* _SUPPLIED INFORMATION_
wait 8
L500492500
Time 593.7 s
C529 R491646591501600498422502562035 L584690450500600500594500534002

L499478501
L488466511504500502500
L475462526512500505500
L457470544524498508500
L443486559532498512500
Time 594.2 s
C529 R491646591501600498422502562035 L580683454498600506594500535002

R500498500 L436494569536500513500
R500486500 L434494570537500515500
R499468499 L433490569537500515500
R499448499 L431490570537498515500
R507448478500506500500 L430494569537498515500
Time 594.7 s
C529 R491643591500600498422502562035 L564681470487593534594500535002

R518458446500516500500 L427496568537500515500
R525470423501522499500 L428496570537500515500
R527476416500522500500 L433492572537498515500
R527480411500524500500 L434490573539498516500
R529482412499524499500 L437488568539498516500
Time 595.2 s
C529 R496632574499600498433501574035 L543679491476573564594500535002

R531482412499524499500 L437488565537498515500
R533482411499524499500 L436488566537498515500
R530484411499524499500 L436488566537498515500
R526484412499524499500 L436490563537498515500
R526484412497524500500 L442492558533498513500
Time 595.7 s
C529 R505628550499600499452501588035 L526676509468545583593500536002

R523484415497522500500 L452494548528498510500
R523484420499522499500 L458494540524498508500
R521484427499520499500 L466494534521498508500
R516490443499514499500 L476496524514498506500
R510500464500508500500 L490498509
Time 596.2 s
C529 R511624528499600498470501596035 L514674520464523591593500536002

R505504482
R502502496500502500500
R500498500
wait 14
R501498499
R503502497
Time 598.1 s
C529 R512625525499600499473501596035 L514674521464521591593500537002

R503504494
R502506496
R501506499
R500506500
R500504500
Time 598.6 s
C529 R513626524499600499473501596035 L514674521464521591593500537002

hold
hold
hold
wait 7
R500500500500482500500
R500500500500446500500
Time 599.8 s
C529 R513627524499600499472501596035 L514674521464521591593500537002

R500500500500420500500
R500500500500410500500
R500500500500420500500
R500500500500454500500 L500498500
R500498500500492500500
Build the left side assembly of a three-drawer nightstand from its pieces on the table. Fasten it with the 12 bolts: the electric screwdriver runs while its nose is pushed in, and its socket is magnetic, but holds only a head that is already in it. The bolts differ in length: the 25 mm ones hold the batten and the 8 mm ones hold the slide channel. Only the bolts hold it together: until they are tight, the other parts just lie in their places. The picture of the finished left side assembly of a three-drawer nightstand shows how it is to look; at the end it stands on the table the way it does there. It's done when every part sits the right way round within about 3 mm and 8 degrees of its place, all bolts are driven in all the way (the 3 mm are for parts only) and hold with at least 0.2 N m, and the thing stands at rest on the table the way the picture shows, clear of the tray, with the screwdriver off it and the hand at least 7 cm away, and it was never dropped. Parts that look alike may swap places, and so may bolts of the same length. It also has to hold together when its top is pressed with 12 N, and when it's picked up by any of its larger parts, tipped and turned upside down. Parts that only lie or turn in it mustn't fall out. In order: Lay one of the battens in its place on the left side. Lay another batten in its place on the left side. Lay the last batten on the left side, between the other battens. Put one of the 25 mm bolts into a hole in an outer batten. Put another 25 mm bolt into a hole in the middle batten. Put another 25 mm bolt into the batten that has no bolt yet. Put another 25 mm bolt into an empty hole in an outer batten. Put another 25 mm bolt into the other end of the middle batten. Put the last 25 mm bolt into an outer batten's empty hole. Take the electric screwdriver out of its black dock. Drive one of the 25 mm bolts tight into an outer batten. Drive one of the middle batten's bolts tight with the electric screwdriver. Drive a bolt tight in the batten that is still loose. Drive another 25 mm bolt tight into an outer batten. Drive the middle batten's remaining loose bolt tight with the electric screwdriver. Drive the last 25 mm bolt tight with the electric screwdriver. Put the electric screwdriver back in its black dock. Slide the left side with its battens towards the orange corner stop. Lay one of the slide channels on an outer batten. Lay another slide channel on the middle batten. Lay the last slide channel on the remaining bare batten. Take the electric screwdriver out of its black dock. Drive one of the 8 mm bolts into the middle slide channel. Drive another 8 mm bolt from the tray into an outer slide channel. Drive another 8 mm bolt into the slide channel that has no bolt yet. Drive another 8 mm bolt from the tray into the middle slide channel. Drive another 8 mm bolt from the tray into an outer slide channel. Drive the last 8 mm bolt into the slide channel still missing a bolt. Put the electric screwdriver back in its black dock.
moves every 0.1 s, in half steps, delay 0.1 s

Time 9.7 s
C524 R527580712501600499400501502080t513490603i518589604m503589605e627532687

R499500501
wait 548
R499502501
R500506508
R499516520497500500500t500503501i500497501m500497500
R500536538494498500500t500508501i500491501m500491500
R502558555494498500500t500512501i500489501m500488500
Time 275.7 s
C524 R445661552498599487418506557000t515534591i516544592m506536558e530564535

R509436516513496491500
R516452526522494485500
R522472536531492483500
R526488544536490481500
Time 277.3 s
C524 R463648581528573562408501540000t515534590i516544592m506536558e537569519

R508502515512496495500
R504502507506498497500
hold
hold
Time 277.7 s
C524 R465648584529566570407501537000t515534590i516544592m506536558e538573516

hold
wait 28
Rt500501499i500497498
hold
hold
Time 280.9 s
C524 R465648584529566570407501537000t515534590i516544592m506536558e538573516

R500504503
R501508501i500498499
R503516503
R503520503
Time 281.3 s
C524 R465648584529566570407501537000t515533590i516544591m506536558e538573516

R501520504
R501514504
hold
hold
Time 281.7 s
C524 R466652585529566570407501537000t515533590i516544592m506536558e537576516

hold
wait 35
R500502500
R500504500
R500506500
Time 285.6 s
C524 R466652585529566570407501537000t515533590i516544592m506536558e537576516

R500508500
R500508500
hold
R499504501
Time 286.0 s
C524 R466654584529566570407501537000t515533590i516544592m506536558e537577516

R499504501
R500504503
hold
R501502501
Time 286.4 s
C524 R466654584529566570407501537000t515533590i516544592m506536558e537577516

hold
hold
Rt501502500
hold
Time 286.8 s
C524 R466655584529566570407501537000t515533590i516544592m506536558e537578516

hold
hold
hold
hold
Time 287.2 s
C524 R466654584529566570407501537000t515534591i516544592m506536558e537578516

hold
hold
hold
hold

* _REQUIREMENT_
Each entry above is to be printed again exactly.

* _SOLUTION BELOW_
wait 8
L500492500
Time 593.7 s
C529 R491646591501600498422502562035 L584690450500600500594500534002

L499478501
L488466511504500502500
L475462526512500505500
L457470544524498508500
L443486559532498512500
Time 594.2 s
C529 R491646591501600498422502562035 L580683454498600506594500535002

R500498500 L436494569536500513500
R500486500 L434494570537500515500
R499468499 L433490569537500515500
R499448499 L431490570537498515500
R507448478500506500500 L430494569537498515500
Time 594.7 s
C529 R491643591500600498422502562035 L564681470487593534594500535002

R518458446500516500500 L427496568537500515500
R525470423501522499500 L428496570537500515500
R527476416500522500500 L433492572537498515500
R527480411500524500500 L434490573539498516500
R529482412499524499500 L437488568539498516500
Time 595.2 s
C529 R496632574499600498433501574035 L543679491476573564594500535002

R531482412499524499500 L437488565537498515500
R533482411499524499500 L436488566537498515500
R530484411499524499500 L436488566537498515500
R526484412499524499500 L436490563537498515500
R526484412497524500500 L442492558533498513500
Time 595.7 s
C529 R505628550499600499452501588035 L526676509468545583593500536002

R523484415497522500500 L452494548528498510500
R523484420499522499500 L458494540524498508500
R521484427499520499500 L466494534521498508500
R516490443499514499500 L476496524514498506500
R510500464500508500500 L490498509
Time 596.2 s
C529 R511624528499600498470501596035 L514674520464523591593500536002

R505504482
R502502496500502500500
R500498500
wait 14
R501498499
R503502497
Time 598.1 s
C529 R512625525499600499473501596035 L514674521464521591593500537002

R503504494
R502506496
R501506499
R500506500
R500504500
Time 598.6 s
C529 R513626524499600499473501596035 L514674521464521591593500537002

hold
hold
hold
wait 7
R500500500500482500500
R500500500500446500500
Time 599.8 s
C529 R513627524499600499472501596035 L514674521464521591593500537002

R500500500500420500500
R500500500500410500500
R500500500500420500500
R500500500500454500500 L500498500
R500498500500492500500
Build the left side assembly of a three-drawer nightstand from its pieces on the table. Fasten it with the 12 bolts: the electric screwdriver runs while its nose is pushed in, and its socket is magnetic, but holds only a head that is already in it. The bolts differ in length: the 25 mm ones hold the batten and the 8 mm ones hold the slide channel. Only the bolts hold it together: until they are tight, the other parts just lie in their places. The picture of the finished left side assembly of a three-drawer nightstand shows how it is to look; at the end it stands on the table the way it does there. It's done when every part sits the right way round within about 3 mm and 8 degrees of its place, all bolts are driven in all the way (the 3 mm are for parts only) and hold with at least 0.2 N m, and the thing stands at rest on the table the way the picture shows, clear of the tray, with the screwdriver off it and the hand at least 7 cm away, and it was never dropped. Parts that look alike may swap places, and so may bolts of the same length. It also has to hold together when its top is pressed with 12 N, and when it's picked up by any of its larger parts, tipped and turned upside down. Parts that only lie or turn in it mustn't fall out. In order: Lay one of the battens in its place on the left side. Lay another batten in its place on the left side. Lay the last batten on the left side, between the other battens. Put one of the 25 mm bolts into a hole in an outer batten. Put another 25 mm bolt into a hole in the middle batten. Put another 25 mm bolt into the batten that has no bolt yet. Put another 25 mm bolt into an empty hole in an outer batten. Put another 25 mm bolt into the other end of the middle batten. Put the last 25 mm bolt into an outer batten's empty hole. Take the electric screwdriver out of its black dock. Drive one of the 25 mm bolts tight into an outer batten. Drive one of the middle batten's bolts tight with the electric screwdriver. Drive a bolt tight in the batten that is still loose. Drive another 25 mm bolt tight into an outer batten. Drive the middle batten's remaining loose bolt tight with the electric screwdriver. Drive the last 25 mm bolt tight with the electric screwdriver. Put the electric screwdriver back in its black dock. Slide the left side with its battens towards the orange corner stop. Lay one of the slide channels on an outer batten. Lay another slide channel on the middle batten. Lay the last slide channel on the remaining bare batten. Take the electric screwdriver out of its black dock. Drive one of the 8 mm bolts into the middle slide channel. Drive another 8 mm bolt from the tray into an outer slide channel. Drive another 8 mm bolt into the slide channel that has no bolt yet. Drive another 8 mm bolt from the tray into the middle slide channel. Drive another 8 mm bolt from the tray into an outer slide channel. Drive the last 8 mm bolt into the slide channel still missing a bolt. Put the electric screwdriver back in its black dock.
moves every 0.1 s, in half steps, delay 0.1 s

Time 9.7 s
C524 R527580712501600499400501502080t513490603i518589604m503589605e627532687

R499500501
wait 548
R499502501
R500506508
R499516520497500500500t500503501i500497501m500497500
R500536538494498500500t500508501i500491501m500491500
R502558555494498500500t500512501i500489501m500488500
Time 275.7 s
C524 R445661552498599487418506557000t515534591i516544592m506536558e530564535

R509436516513496491500
R516452526522494485500
R522472536531492483500
R526488544536490481500
Time 277.3 s
C524 R463648581528573562408501540000t515534590i516544592m506536558e537569519

R508502515512496495500
R504502507506498497500
hold
hold
Time 277.7 s
C524 R465648584529566570407501537000t515534590i516544592m506536558e538573516

hold
wait 28
Rt500501499i500497498
hold
hold
Time 280.9 s
C524 R465648584529566570407501537000t515534590i516544592m506536558e538573516

R500504503
R501508501i500498499
R503516503
R503520503
Time 281.3 s
C524 R465648584529566570407501537000t515533590i516544591m506536558e538573516

R501520504
R501514504
hold
hold
Time 281.7 s
C524 R466652585529566570407501537000t515533590i516544592m506536558e537576516

hold
wait 35
R500502500
R500504500
R500506500
Time 285.6 s
C524 R466652585529566570407501537000t515533590i516544592m506536558e537576516

R500508500
R500508500
hold
R499504501
Time 286.0 s
C524 R466654584529566570407501537000t515533590i516544592m506536558e537577516

R499504501
R500504503
hold
R501502501
Time 286.4 s
C524 R466654584529566570407501537000t515533590i516544592m506536558e537577516

hold
hold
Rt501502500
hold
Time 286.8 s
C524 R466655584529566570407501537000t515533590i516544592m506536558e537578516

hold
hold
hold
hold
Time 287.2 s
C524 R466654584529566570407501537000t515534591i516544592m506536558e537578516

hold
hold
hold
hold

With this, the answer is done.